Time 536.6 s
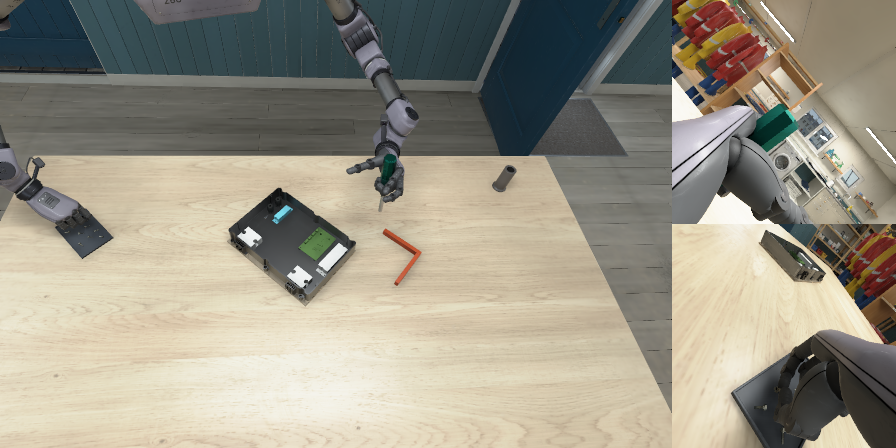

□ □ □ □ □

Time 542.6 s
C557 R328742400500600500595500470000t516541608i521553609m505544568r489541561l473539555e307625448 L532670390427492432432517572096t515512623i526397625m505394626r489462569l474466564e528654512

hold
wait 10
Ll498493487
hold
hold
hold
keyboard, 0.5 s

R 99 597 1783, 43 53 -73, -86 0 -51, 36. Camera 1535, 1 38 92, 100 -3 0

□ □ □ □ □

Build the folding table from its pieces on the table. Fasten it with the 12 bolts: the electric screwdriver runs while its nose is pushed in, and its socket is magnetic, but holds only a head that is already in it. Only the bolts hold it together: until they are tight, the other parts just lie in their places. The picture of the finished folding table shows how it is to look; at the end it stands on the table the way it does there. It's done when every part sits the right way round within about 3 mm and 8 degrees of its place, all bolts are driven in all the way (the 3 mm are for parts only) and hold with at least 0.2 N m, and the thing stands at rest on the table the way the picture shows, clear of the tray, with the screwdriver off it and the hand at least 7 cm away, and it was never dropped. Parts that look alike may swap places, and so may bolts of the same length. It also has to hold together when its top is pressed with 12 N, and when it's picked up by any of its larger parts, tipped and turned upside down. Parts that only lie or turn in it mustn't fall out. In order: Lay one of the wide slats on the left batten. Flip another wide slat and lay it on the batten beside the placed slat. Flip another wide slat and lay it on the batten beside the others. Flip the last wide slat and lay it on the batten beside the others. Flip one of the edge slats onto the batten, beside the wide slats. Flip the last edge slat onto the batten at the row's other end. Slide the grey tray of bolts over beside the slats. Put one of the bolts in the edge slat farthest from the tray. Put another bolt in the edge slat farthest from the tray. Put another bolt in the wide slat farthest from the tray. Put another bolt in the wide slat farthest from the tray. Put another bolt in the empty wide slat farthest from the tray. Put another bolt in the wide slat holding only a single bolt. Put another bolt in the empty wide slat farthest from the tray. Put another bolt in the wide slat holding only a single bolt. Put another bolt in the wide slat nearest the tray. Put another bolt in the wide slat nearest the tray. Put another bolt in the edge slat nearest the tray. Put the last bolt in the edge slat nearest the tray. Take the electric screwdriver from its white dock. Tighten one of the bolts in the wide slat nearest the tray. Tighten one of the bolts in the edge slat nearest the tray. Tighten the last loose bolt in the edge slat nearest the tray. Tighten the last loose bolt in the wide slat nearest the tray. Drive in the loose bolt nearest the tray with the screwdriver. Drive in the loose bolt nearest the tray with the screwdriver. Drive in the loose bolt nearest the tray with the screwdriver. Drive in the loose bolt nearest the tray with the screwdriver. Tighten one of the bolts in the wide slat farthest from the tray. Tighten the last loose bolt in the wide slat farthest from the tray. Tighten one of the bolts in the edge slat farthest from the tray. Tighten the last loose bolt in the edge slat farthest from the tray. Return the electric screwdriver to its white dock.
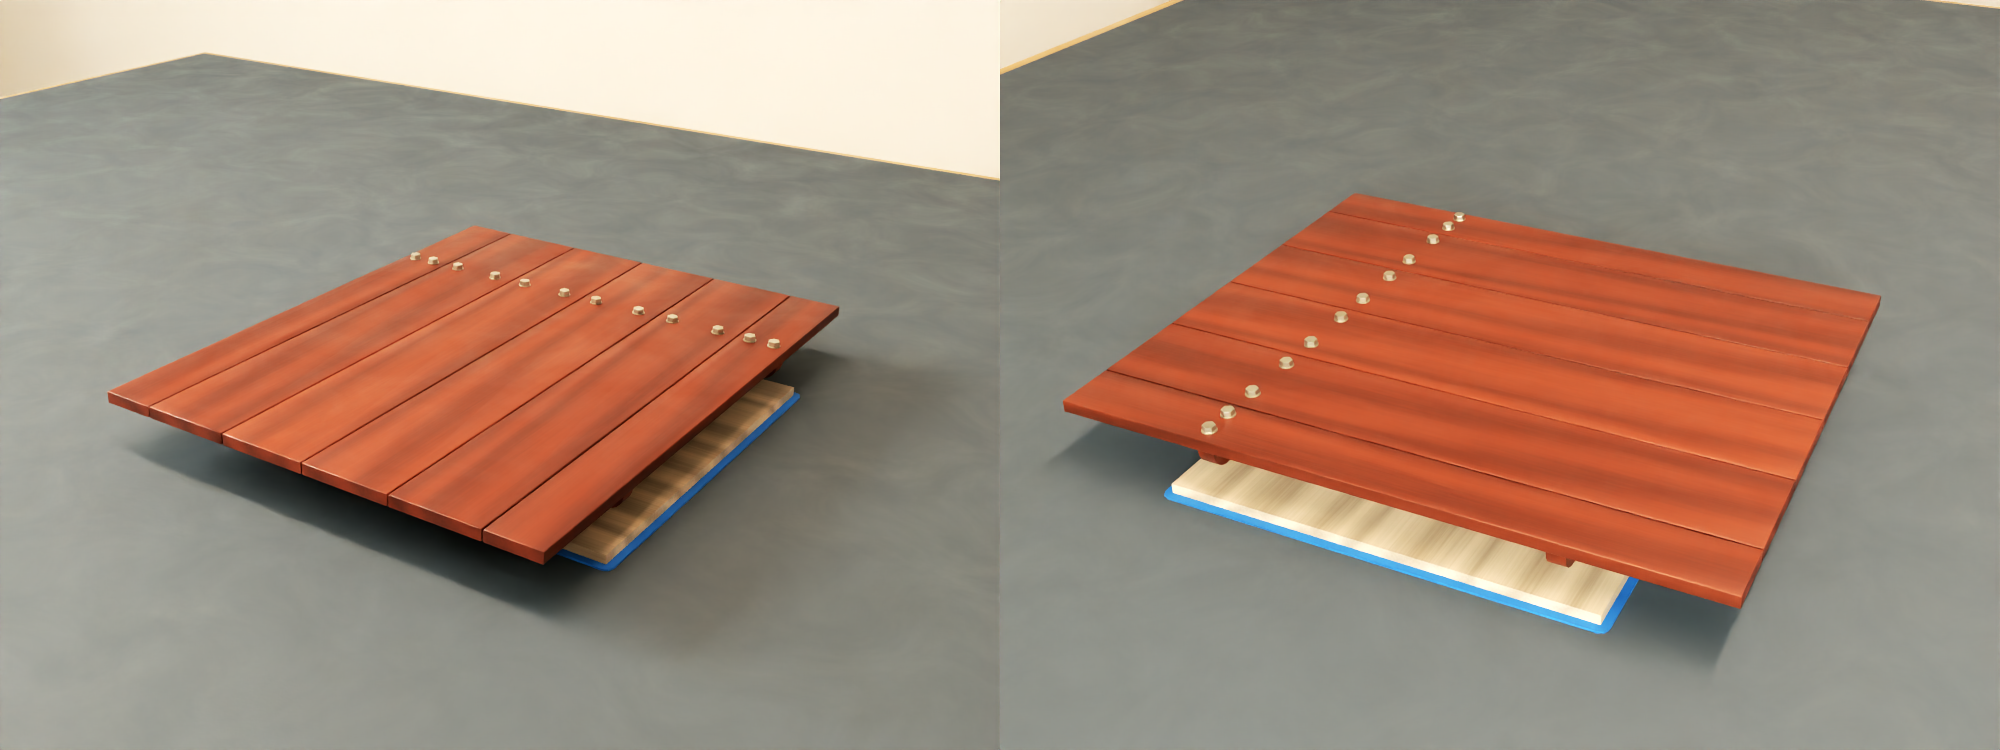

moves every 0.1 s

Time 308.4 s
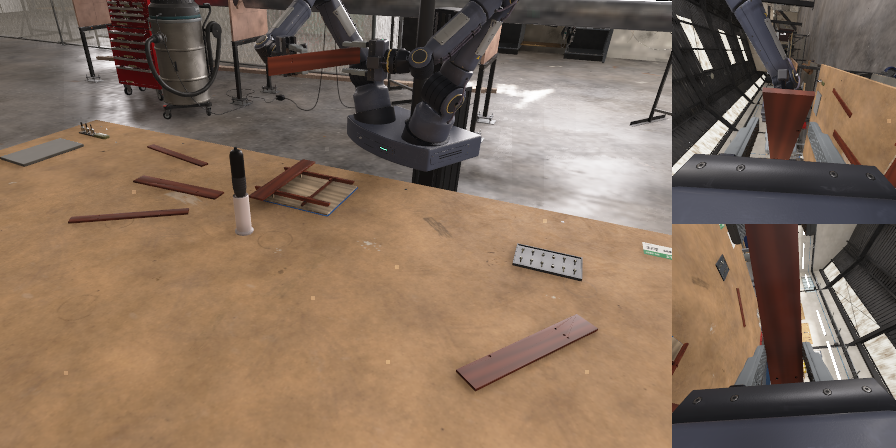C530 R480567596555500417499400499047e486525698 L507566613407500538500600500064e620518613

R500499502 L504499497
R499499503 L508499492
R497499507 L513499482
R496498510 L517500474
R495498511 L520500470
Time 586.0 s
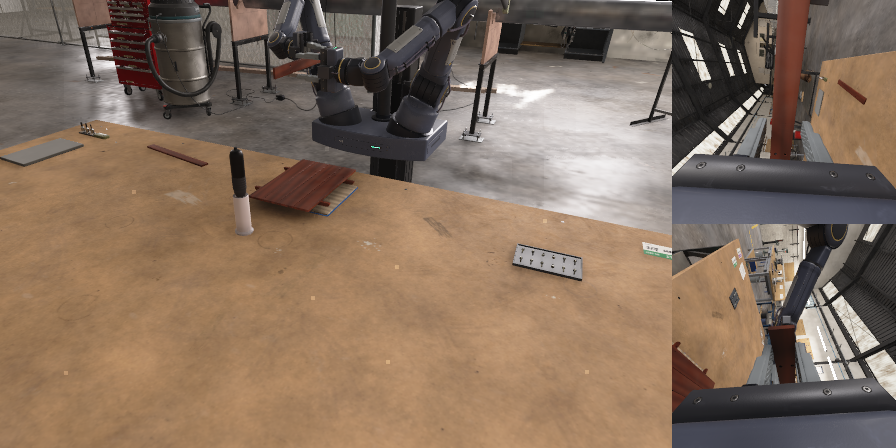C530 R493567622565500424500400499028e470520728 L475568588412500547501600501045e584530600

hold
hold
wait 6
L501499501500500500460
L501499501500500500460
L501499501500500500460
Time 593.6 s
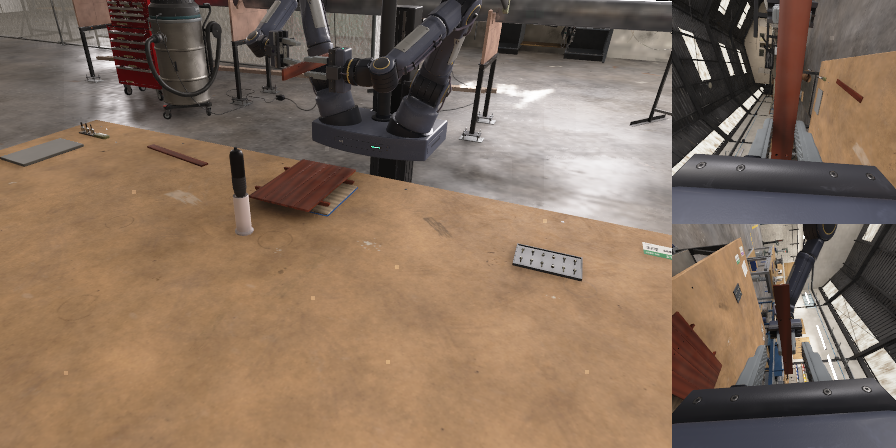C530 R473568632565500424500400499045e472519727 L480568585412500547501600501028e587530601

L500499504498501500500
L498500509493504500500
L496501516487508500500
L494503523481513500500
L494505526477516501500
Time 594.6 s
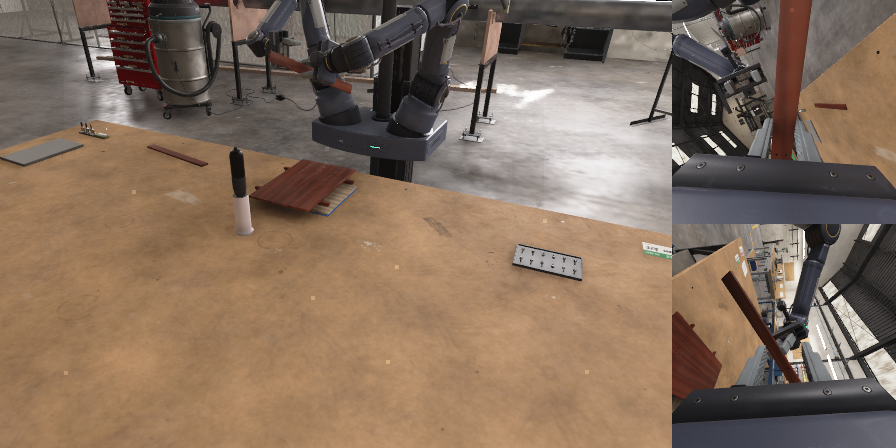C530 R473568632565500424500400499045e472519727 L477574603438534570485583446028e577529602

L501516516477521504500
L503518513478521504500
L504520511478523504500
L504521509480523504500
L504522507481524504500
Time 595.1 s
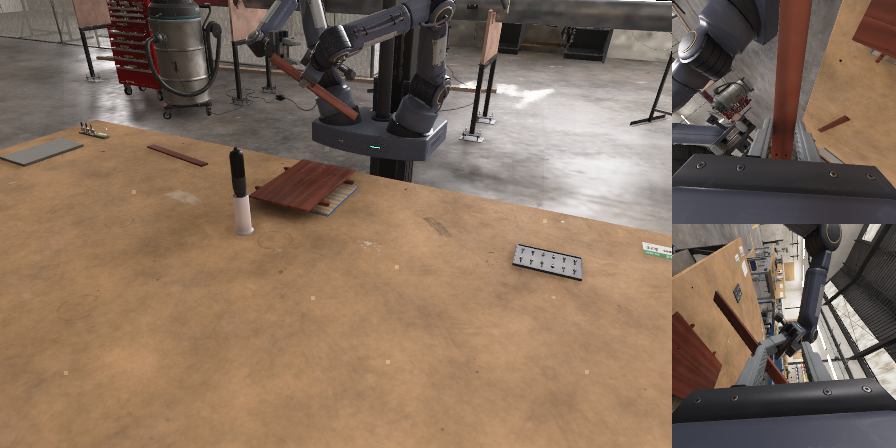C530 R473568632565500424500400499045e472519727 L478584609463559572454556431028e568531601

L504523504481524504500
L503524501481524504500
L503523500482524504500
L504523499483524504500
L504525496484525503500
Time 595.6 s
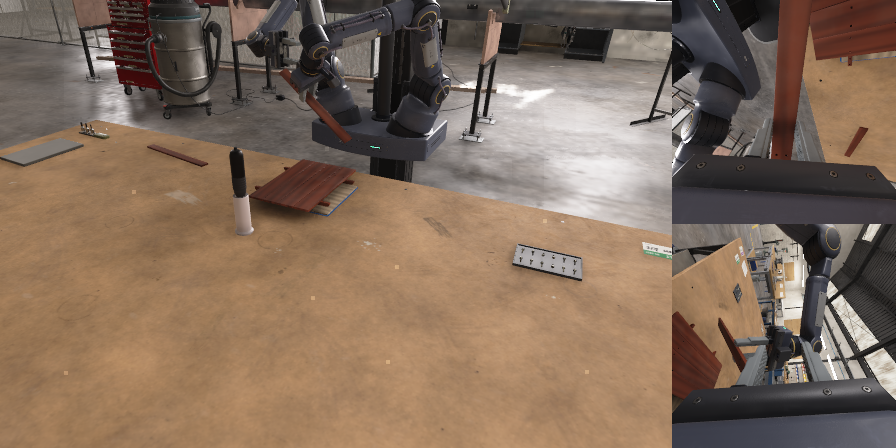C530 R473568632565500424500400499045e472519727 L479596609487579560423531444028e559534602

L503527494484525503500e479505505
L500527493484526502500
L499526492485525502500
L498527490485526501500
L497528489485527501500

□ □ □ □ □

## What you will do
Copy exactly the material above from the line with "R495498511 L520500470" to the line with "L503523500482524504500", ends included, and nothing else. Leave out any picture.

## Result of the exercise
R495498511 L520500470
Time 586.0 s
C530 R493567622565500424500400499028e470520728 L475568588412500547501600501045e584530600

hold
hold
wait 6
L501499501500500500460
L501499501500500500460
L501499501500500500460
Time 593.6 s
C530 R473568632565500424500400499045e472519727 L480568585412500547501600501028e587530601

L500499504498501500500
L498500509493504500500
L496501516487508500500
L494503523481513500500
L494505526477516501500
Time 594.6 s
C530 R473568632565500424500400499045e472519727 L477574603438534570485583446028e577529602

L501516516477521504500
L503518513478521504500
L504520511478523504500
L504521509480523504500
L504522507481524504500
Time 595.1 s
C530 R473568632565500424500400499045e472519727 L478584609463559572454556431028e568531601

L504523504481524504500
L503524501481524504500
L503523500482524504500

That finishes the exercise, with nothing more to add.